[collectd 6] Add 'gpu_sysman' plugin for (Intel) GPU metrics #3968

eero-t · 2022-01-27T17:34:35Z

ChangeLog: gpu_sysman plugin: Add collectd v6 'gpu_sysman' plugin for Intel GPU metrics

This is based on earlier v5 version PR of the plugin: #3883

New Sysman plugin for collectd

Pre-production beta version.

Plugin links against Level Zero loader:

https://github.com/oneapi-src/level-zero

And provides GPU metrics using Level Zero Sysman API:

https://spec.oneapi.com/level-zero/latest/sysman/api.html

Metric reporting

One of the uses for this plugin is providing GPU metrics for Prometheus in Kubernetes cluster environment.

Because some metric values can fluctuate between their possible min & max values much more frequently than those values can be reported in such an environment, plugin can be configured to query few of the GPU metrics (currently frequency & memory usage) internally at higher rate + cache the results internally, and provide aggregate metrics of the cached data (currently min/max for given period) at the reporting intervals.

If there are errors with some metric types when their values are queried, plugin disables that metrics type for corresponding GPU. Each of the GPU metrics type queries can also be disabled from the plugin configuration.

Supported metrics

Plugin supports most of the GPU metric APIs provided by the Level-Zero Sysman v1.1 (frontend) specification:

Temperature (Celsius)
Power usage (ujoules counter / Watts)
Memory usage (bytes used / usage ratio)
Memory BW (byte counter / usage ratio)
Frequency (requested + actual frequency)
- Frequency throttling (usec counter / throttle ratio)
Engine utilization (usec counter / utilization ratio)
RAS error counters (several correctable + uncorrectable categories)

What metrics are available depends on the underlying HW, FW and (Level-Zero backend) driver stack. Which of those metrics get queried + reported, can be controlled with the plugin options.

Metric units

While Gauge values are in units recommended by Prometheus and Open Metrics spec (e.g. seconds), "raw" Counter values are not (they use ujoules / usecs). This is collectd issue as it stores Counter values as integers, instead of using floating point also for those, as expected by the Open Metrics spec:

https://github.com/OpenObservability/OpenMetrics/blob/main/specification/OpenMetrics.md#units-and-base-units

Metric labels

Plugin helper function adds originating GPU identification label(s) to all metric values:

"pci_bdf": PCI device address in BDF notation
"dev_file": primary device node file name (enabled with ADD_DEV_FILE define, for use with Kubernetes Intel GPU plugin)

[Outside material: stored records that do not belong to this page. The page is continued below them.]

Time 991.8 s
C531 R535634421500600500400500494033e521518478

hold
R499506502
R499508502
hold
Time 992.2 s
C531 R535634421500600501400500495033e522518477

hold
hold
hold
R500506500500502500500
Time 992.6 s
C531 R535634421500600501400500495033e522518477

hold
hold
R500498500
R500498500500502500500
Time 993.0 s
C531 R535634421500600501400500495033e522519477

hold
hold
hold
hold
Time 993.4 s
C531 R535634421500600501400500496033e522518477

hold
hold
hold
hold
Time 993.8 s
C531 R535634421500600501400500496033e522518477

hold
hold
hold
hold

Values can also include following additional labels (when Sysman provides corresponding information for given metric type):

"sub_dev": sub-device ID
"location": location for given metric
"direction": e.g. read or write for bandwidth metric
"type": e.g. memory type for memory metric
"function": aggregation function used to provide value for data that was internally sampled at higher rate (min / max)

Possible other metrics

Support could be later added for other metrics with Sysman APIs, when Sysman backend starts supporting them, such as:

Fabric port read/write BW
PSU voltage, amperage, temp
GPU voltage
Fan speed
Memory health

Quality expectations

GCC gives no warnings for plugin when much stricter warnings are enabled than what collectd build uses by default.

80-90% unit-testing code coverage (depending on used GCC optimization level), with no memory access nor leakage warnings when unit-tests are run under Valgrind.

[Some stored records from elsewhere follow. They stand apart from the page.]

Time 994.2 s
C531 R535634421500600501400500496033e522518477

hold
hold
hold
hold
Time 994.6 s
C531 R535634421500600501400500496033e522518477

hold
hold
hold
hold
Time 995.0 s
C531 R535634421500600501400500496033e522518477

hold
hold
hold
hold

Among other things, unit-testing validates error handling for all Sysman functions used at run-time. See gpu_sysman_test.c for more information.

In addition to unit tests, most of the metrics have been tested also with data from real HW.

Different versions of the code have been tested semi-regularly since 2020 in (a development) setup consisting of few Intel iGPU and discrete (Xe) GPUs, but there has been no testing on production servers.

Testing has been done using Intel "compute-runtime" Sysman GPU backend, both with the public and internal Intel GPU SW stacks supporting Xe HW (in theory plugin should work also with the other Sysman API GPU backends than Intel one).

Validation

Comment at top of gpu_sysman_test.c tells how to run validation tests.

Intel compute-runtime provides standalone Level Zero test program which can be used to check / validate the metric values reported by the plugin:

https://github.com/intel/compute-runtime/blob/master/level_zero/tools/test/black_box_tests/zello_sysman.cpp

eero-t · 2022-01-27T18:04:01Z

debian_default_toolchain container:collectd/ci:trusty_amd64 Failing after 1m — Task Summary
FAIL: test_plugin_capabilities

@mrunge / @elfiesmelfie please remove that broken Trusty config from CI, or replace it with still maintained / working distro version.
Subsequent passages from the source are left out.